Huntington’s Disease (HD) is a rare neurodegenerative disease caused by cytosine-adenine guanine (CAG) repeat expansion on the Huntingtin (HTT) gene (Bates et al., 2015). Whilst the striatum remains the principal site of disease-related damage in HD (Domínguez et al., 2016; Georgiou-Karistianis, Scahill, et al., 2013), there is evidence that as the disease advances, alterations to the morphology of the cortical surface occur (Kubera et al., 2019; Nopoulos et al., 2007; H D Rosas et al., 2005; Shishegar et al., 2019; Tabrizi et al., 2011). These changes have been reported to differentially occur in specific regions of the brain at varying stages of disease (H D Rosas et al., 2005; Tan et al., 2022). Specifically, the visual and primary motor cortices have been identified as the two regions that experience the most pronounced cortical morphometry alterations in HD (Kubera et al., 2019; Tabrizi et al., 2009; Tan et al., 2022), with anterior frontal and parietal regions becoming involved as the disease progresses (H D Rosas et al., 2005). One recent study found that pre-symptomatic HD (pre-HD, i.e. individuals who have tested positive for the HD gene but not developed clinical diagnosis) and symptomatic HD (symp-HD, i.e. those who have tested positive for the HD gene and received a clinical diagnosis) demonstrated significant differences in local gyrification index (LGI), a measure of the foldedness of the brain, compared to controls (Tan et al., 2022). Furthermore, there is evidence that whilst pre-HD (and symp-HD individuals experience LGI abnormalities at baseline in the lateral occipital region, only the symp-HD group demonstrated longitudinal change in this area (Tan et al., 2022). Such a finding highlights the possibility that there may be an unidentified process that occurs throughout the symptomatic stage of the disease, that causes these cortical changes. However, the biological mechanisms underpinning changes to cortical morphometry in these regions is not adequately understood.

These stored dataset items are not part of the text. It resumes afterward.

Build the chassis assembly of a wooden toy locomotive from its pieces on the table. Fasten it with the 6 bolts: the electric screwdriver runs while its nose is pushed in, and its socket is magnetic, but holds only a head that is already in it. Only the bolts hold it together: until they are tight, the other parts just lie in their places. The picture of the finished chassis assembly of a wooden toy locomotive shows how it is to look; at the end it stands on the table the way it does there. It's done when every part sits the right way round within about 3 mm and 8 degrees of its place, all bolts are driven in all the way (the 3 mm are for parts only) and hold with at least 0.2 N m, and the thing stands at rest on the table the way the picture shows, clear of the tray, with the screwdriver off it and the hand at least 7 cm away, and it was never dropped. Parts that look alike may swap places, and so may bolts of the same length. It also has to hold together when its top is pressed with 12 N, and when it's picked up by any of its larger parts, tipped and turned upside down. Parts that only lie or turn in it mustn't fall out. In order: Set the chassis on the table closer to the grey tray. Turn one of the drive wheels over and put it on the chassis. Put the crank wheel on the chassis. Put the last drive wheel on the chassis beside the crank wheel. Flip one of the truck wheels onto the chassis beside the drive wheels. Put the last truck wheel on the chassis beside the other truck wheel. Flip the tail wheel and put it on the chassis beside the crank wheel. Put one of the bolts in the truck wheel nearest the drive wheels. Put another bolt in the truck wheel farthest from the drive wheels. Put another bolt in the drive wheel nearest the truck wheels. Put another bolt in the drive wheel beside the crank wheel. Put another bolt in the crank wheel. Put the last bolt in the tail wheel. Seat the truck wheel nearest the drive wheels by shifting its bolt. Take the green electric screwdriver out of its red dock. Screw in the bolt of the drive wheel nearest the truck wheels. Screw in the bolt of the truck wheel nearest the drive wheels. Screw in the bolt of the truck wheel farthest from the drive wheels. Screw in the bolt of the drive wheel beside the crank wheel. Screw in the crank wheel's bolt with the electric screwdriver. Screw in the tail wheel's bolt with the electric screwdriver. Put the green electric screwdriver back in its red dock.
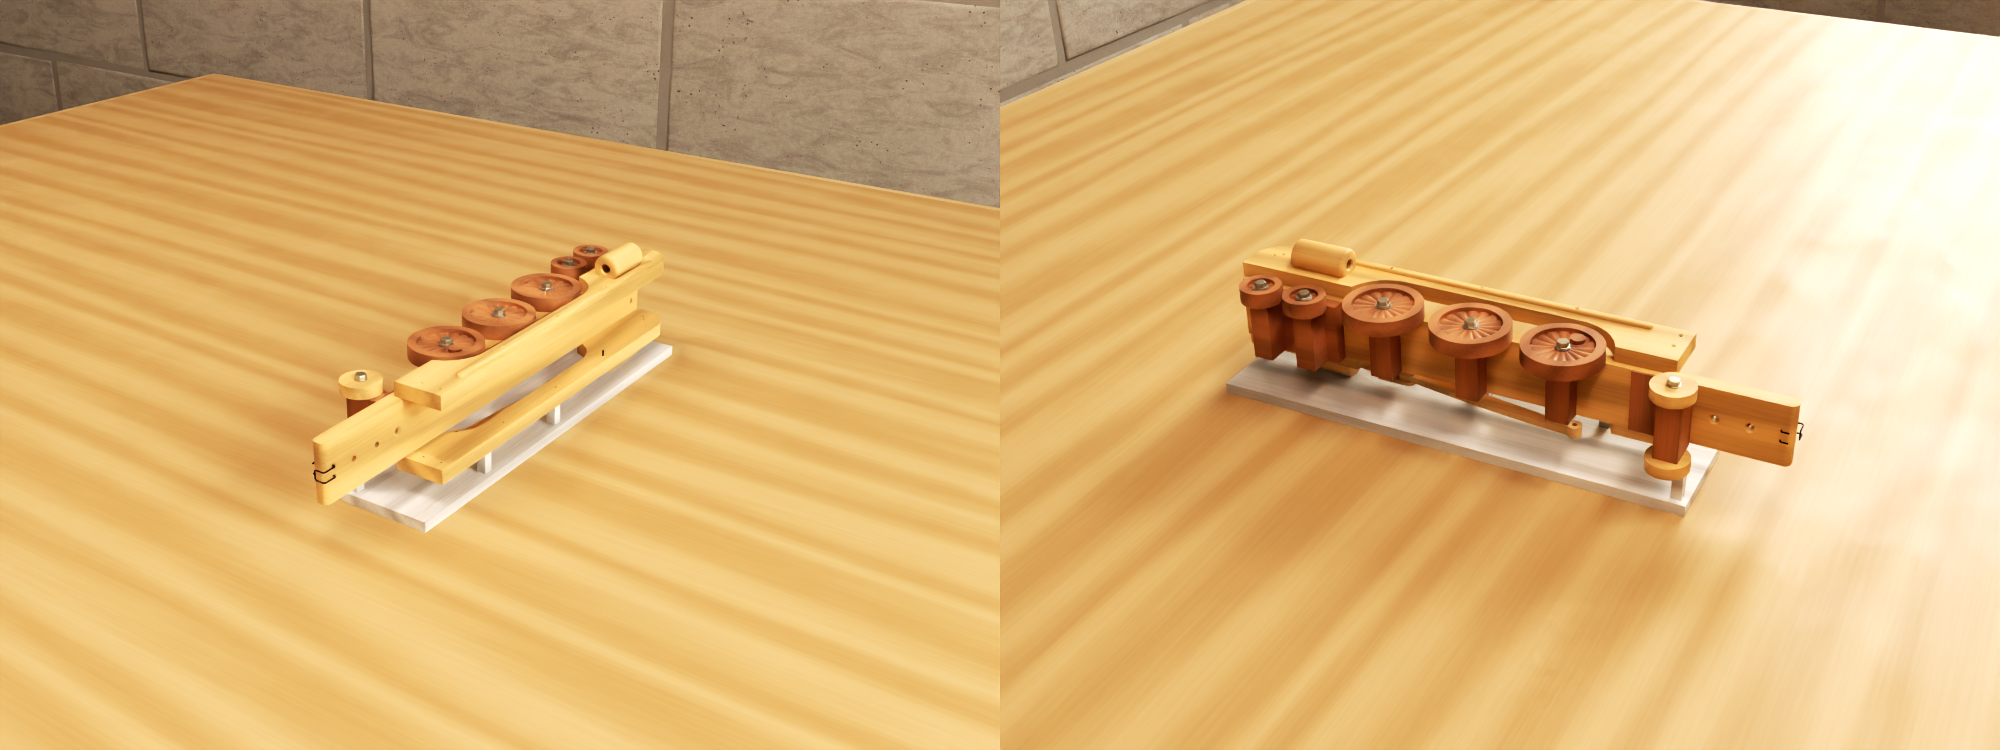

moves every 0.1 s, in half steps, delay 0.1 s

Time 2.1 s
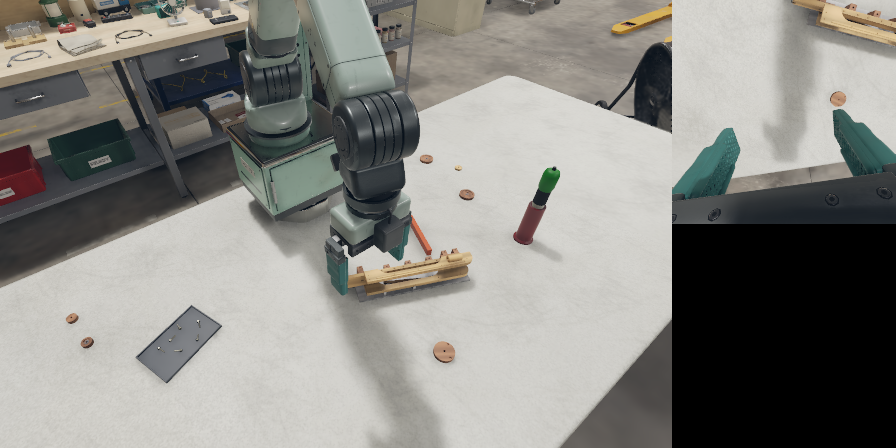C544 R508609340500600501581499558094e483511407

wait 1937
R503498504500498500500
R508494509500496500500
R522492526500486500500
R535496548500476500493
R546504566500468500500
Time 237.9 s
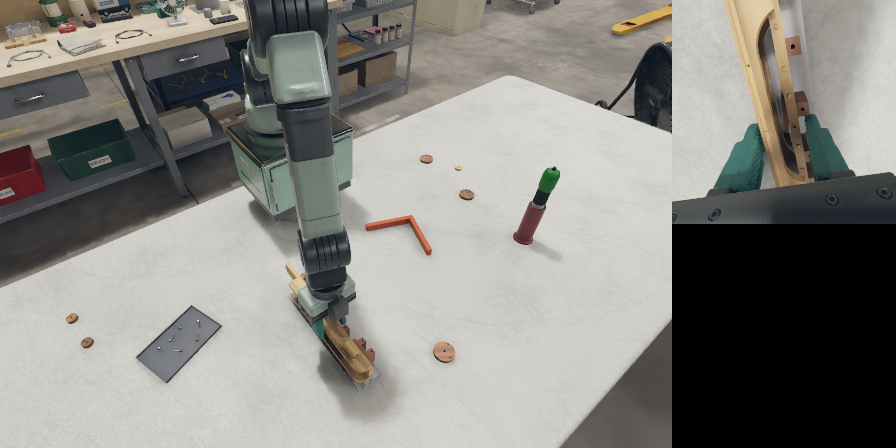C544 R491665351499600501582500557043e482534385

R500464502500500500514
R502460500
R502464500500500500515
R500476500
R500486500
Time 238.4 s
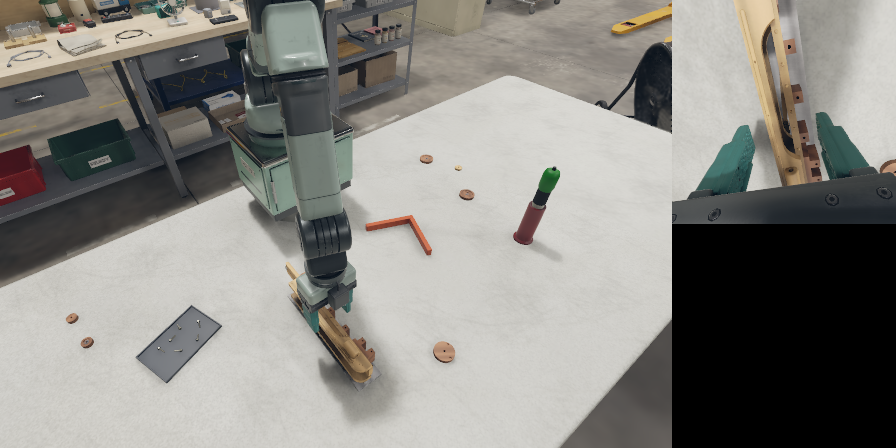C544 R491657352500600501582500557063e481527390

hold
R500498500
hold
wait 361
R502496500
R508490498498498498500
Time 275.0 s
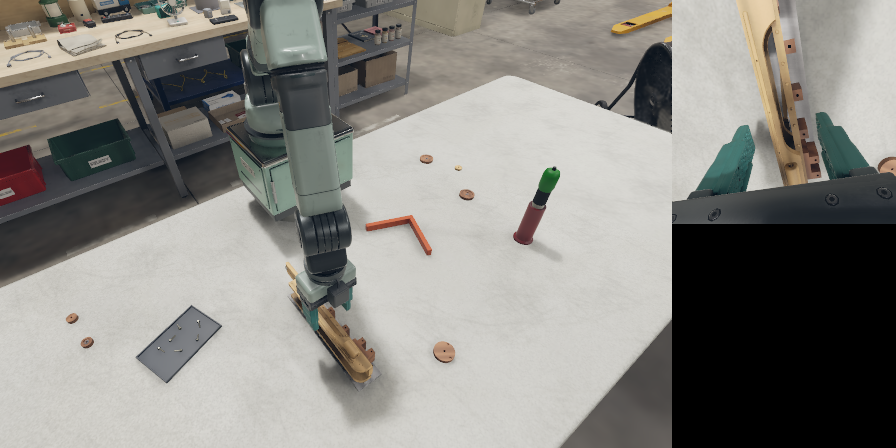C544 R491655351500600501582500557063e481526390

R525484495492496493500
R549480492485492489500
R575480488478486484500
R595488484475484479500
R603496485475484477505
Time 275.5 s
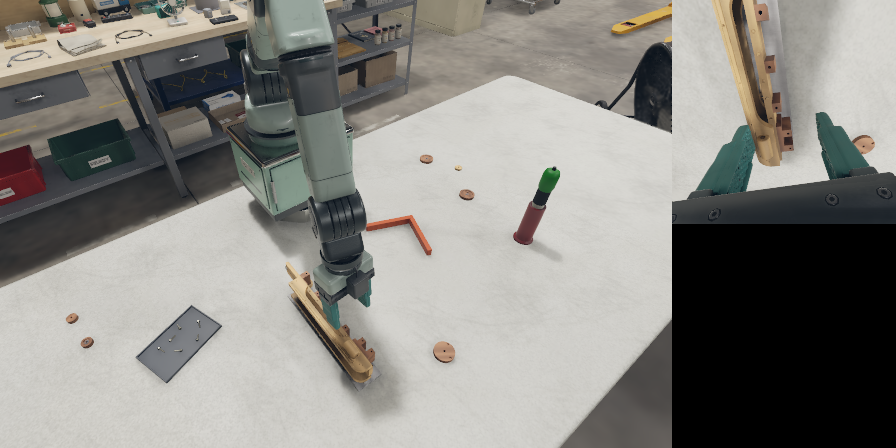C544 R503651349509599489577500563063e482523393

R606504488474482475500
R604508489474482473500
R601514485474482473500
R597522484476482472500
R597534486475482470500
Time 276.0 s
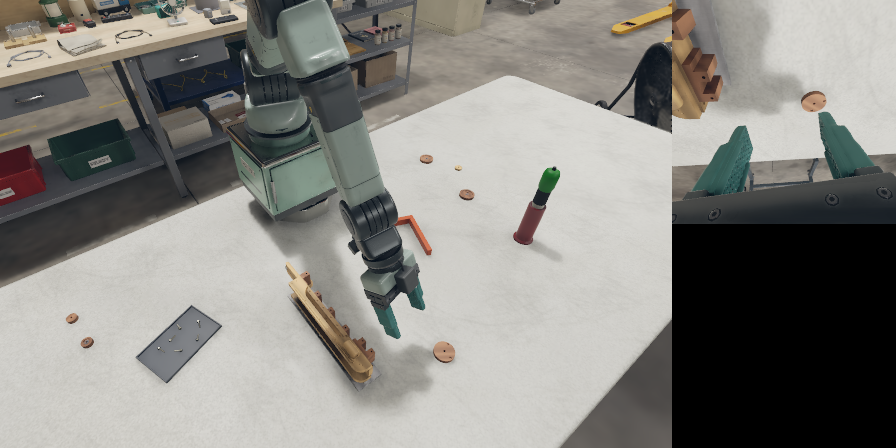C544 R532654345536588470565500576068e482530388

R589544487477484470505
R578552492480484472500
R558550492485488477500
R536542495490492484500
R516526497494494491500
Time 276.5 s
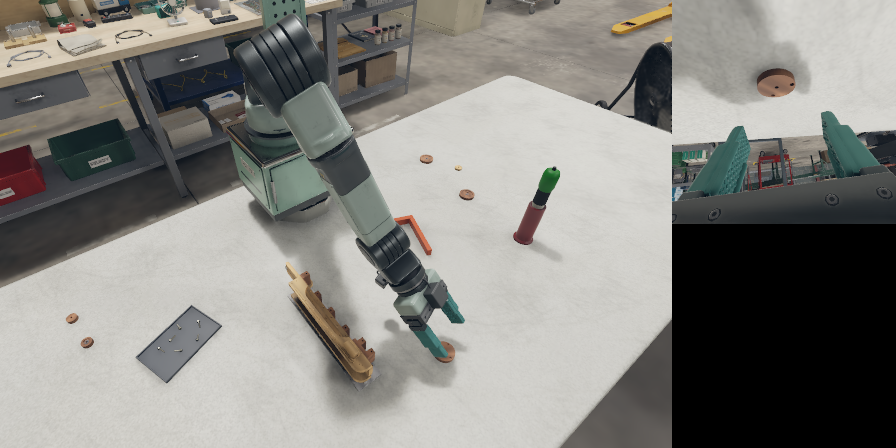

One proposed hypothesis for changes to cortical morphometry in HD is that a flattened gyrus is a result of reduced white matter tension to these regions (Tan et al., 2022; Van Essen, 1997) resulting in reduced LGI. Another, theory posits that disease related toxic agents (i.e. mutant huntingtin protein) proliferates along axonal pathways, propagating from the striatum to the cortical surface (Babcock & Ganetzky, 2015). This hypothesis is supported by studies that have found white matter tracts degenerate throughout HD (Tabrizi et al., 2013) along specific white matter networks (Govinda R Poudel et al., 2014, 2015). Mapping of white matter networks has shown that white matter degeneration is not uniform (Govinda R Poudel et al., 2015). Tractography analyses in HD have focused on the frontal and parietal (Aylward et al., 2011; Bourbon-Teles et al., 2019; Tabrizi et al., 2013) lobes with particular vulnerability identified in the posterior frontal region (Govinda R Poudel et al., 2015; H Diana Rosas et al., 2006). A longitudinal analysis of white matter connectivity in HD found longitudinal degeneration of white matter connectivity was not uniform, and symp-HD individuals were more vulnerable to white matter microstructure change, compared to pre-HD. It was also reported that clinical and motor symptoms predicted longitudinal white matter microstructure change in symp-HD (Govinda R Poudel et al., 2015).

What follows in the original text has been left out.